It will soon be a lot tougher for domestic carriers to fly overseas, as the Government wants to tighten the norms on opening international routes, by including new conditions.
Apart from the present norms of 20 aircraft and five years of operations in the domestic market, the airline’s financial strength, infrastructure capabilities as well as the composition of its fleet will be taken into consideration before allowing an airline to fly overseas.
“This has been done to ensure that an airline has the required financial and operational strength to operate in the highly competitive international market,” said a source.
According to sources in the directorate general of civil aviation, in case an airline does not have the requisite parking and landing slots at destination airports abroad, it will not be given permission to fly overseas. The aviation regulator feels that this would prevent carriers from starting operations without proper preparation.

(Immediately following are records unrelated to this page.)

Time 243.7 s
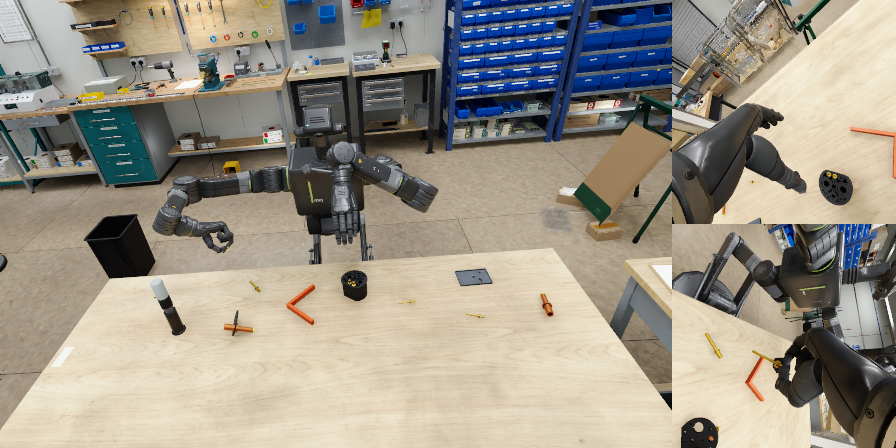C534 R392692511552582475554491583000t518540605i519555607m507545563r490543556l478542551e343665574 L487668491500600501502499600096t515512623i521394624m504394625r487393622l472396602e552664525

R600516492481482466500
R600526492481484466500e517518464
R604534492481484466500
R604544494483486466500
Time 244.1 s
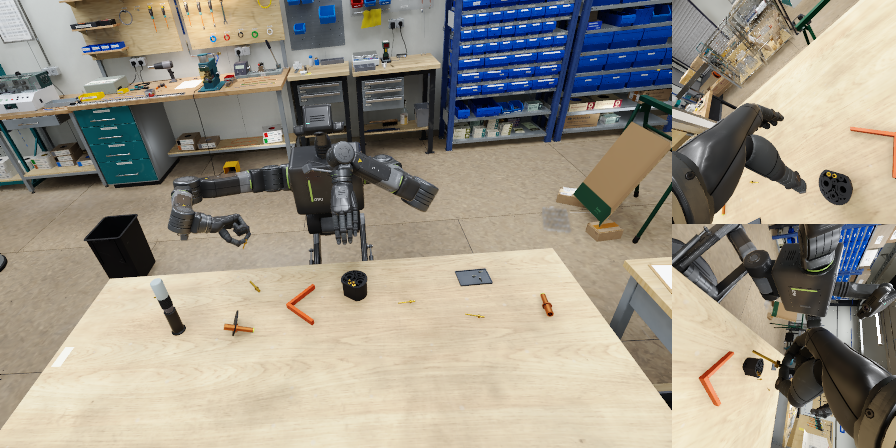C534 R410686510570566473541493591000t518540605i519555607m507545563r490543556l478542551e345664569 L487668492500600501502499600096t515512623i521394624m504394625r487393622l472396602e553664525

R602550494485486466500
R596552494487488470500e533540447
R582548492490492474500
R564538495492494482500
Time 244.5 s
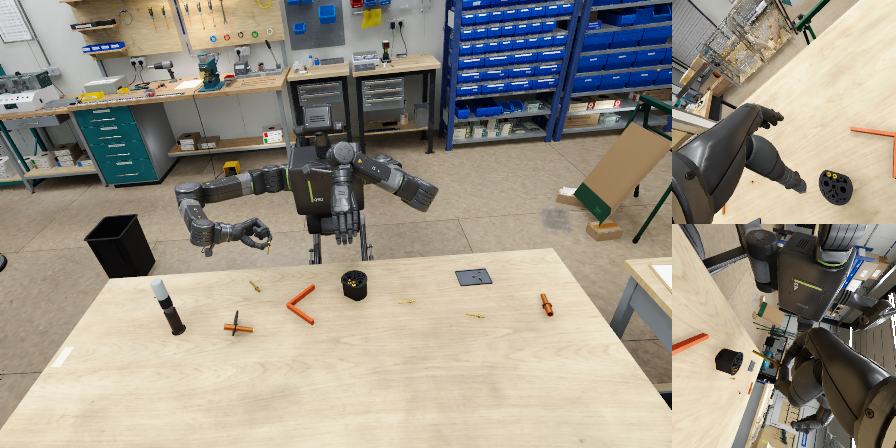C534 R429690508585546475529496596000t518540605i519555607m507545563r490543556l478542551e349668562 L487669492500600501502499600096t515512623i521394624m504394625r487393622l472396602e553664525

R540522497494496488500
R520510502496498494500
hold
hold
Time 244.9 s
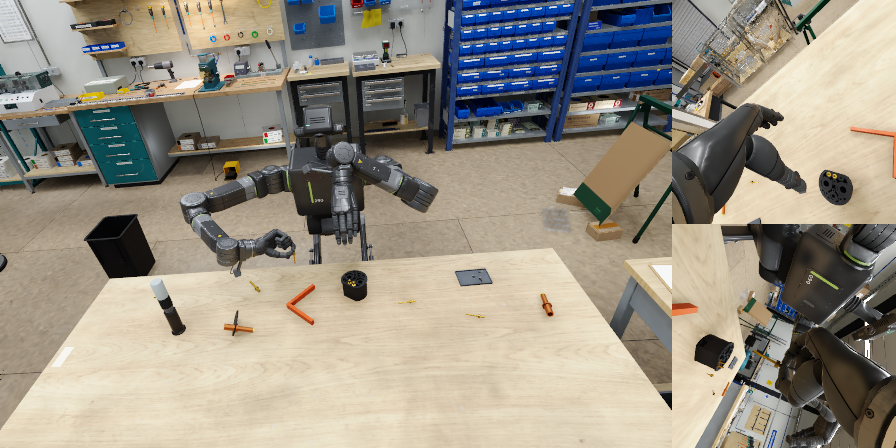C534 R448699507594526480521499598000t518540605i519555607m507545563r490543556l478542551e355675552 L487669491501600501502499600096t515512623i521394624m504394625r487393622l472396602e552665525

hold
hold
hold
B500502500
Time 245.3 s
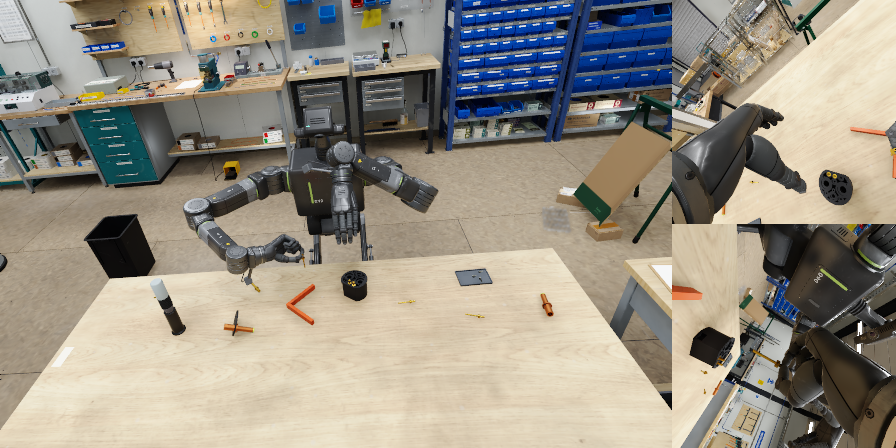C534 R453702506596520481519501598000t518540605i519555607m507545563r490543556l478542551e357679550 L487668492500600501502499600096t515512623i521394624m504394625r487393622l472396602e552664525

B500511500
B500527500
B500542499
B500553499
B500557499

Low-cost carrier Air Deccan will be one of the hardest hit by such a move, as it does not have airplanes with the range to operate long-haul international routes or parking and landing slots at overseas airports. If the Government follows the proposed rules strictly, Air Deccan may not even get permission to fly abroad till it acquires long-haul aircraft and parking and landing slots abroad.
Air Deccan, which has already applied to the Government to fly abroad, would probably have to reapply to the ministry after merging its infrastructure with Vijay Mallya-promoted Kingfisher Airlines. Mallya’s carrier has placed orders for long-haul aircraft as well as asked foreign airports for landing and parking slots.